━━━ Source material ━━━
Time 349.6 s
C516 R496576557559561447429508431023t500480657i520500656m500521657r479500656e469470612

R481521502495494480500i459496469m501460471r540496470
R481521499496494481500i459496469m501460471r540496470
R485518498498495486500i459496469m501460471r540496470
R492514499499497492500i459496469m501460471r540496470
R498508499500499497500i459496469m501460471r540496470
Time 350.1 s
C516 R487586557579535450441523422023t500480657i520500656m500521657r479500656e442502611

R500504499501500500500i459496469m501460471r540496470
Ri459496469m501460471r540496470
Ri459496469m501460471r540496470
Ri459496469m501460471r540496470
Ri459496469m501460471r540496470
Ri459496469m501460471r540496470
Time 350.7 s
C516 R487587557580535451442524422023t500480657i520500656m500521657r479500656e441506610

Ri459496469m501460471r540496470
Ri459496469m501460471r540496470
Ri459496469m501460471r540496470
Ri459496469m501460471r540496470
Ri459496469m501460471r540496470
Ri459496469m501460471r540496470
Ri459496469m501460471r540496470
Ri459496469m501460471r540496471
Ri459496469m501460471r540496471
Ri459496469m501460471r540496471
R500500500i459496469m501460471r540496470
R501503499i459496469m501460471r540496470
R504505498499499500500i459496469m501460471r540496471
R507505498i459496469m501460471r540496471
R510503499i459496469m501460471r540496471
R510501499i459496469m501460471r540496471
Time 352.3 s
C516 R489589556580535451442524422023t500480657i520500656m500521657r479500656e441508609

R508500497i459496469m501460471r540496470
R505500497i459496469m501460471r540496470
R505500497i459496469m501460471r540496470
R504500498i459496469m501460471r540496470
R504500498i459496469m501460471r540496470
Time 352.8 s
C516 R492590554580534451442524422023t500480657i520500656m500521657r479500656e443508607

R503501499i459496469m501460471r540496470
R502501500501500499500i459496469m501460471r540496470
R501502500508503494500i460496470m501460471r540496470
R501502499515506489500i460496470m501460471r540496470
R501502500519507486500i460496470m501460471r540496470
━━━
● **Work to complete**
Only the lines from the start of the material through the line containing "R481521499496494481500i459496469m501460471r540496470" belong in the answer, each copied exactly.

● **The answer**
Time 349.6 s
C516 R496576557559561447429508431023t500480657i520500656m500521657r479500656e469470612

R481521502495494480500i459496469m501460471r540496470
R481521499496494481500i459496469m501460471r540496470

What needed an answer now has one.